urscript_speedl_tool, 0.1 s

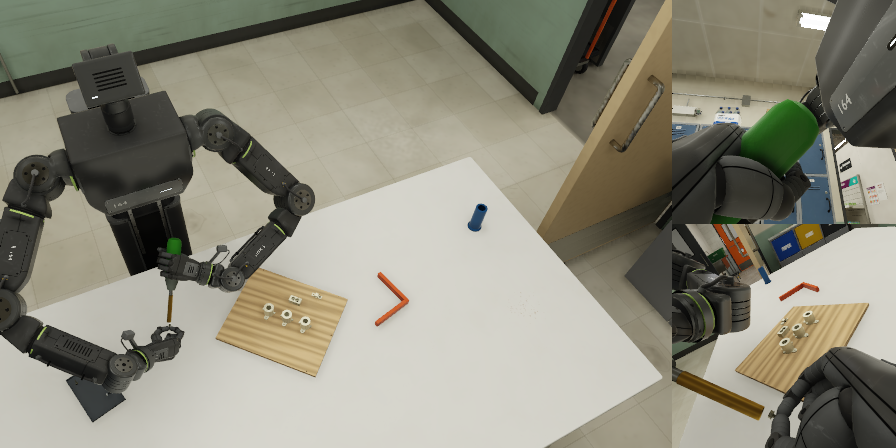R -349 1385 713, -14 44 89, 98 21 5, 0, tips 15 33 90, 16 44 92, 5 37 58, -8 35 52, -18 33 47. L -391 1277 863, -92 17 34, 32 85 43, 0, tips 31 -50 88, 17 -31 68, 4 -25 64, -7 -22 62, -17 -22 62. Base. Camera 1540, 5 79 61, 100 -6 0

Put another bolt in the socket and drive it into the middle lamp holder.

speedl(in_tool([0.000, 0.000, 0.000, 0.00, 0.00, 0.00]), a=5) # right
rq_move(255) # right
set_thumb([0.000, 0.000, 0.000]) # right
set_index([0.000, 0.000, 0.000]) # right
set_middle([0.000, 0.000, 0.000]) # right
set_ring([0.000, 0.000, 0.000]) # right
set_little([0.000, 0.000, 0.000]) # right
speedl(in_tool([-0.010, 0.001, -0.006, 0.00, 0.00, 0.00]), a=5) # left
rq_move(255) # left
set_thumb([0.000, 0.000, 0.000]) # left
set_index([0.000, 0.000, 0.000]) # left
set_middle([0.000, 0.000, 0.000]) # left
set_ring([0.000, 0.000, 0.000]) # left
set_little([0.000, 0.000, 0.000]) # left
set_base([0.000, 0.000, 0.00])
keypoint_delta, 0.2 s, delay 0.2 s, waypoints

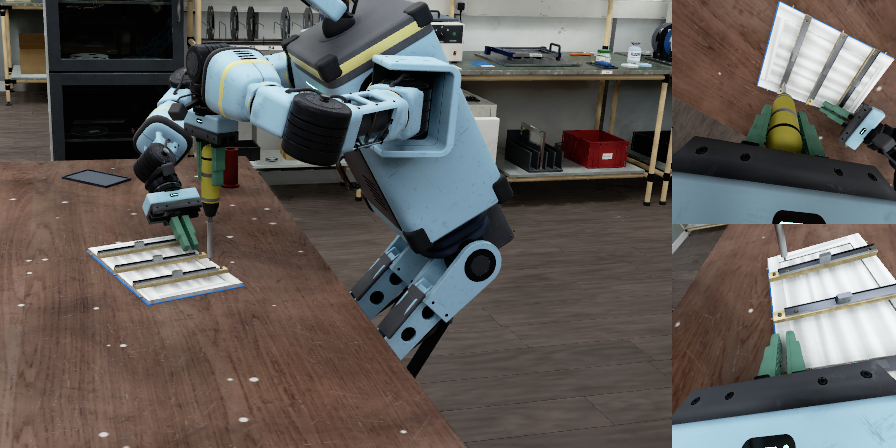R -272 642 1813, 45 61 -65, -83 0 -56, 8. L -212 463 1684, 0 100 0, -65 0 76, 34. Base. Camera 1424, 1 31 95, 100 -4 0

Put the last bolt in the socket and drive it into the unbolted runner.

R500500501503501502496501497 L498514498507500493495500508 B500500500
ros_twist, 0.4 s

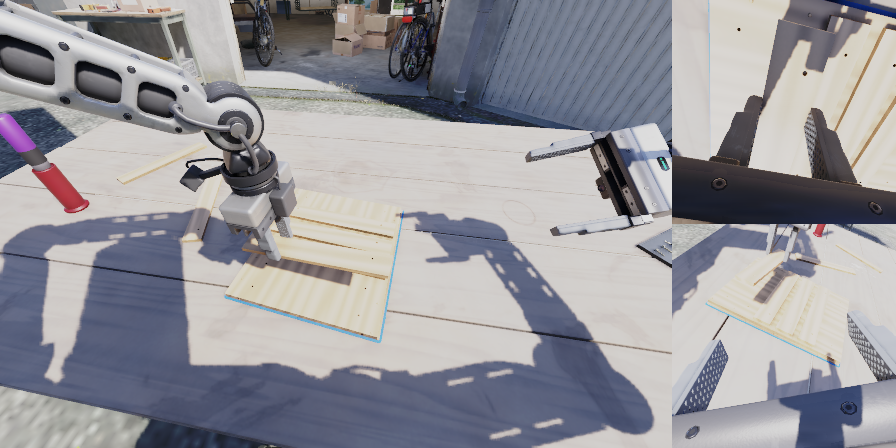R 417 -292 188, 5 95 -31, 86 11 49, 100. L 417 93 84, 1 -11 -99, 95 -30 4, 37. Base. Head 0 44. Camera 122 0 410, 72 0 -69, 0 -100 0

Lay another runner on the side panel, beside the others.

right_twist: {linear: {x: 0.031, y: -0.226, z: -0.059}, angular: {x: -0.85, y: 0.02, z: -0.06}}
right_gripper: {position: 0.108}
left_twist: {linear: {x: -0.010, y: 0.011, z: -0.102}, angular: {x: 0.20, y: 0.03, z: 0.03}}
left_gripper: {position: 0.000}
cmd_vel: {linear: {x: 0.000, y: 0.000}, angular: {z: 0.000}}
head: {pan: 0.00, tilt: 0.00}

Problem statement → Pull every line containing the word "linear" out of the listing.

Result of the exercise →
right_twist: {linear: {x: 0.031, y: -0.226, z: -0.059}, angular: {x: -0.85, y: 0.02, z: -0.06}}
left_twist: {linear: {x: -0.010, y: 0.011, z: -0.102}, angular: {x: 0.20, y: 0.03, z: 0.03}}
cmd_vel: {linear: {x: 0.000, y: 0.000}, angular: {z: 0.000}}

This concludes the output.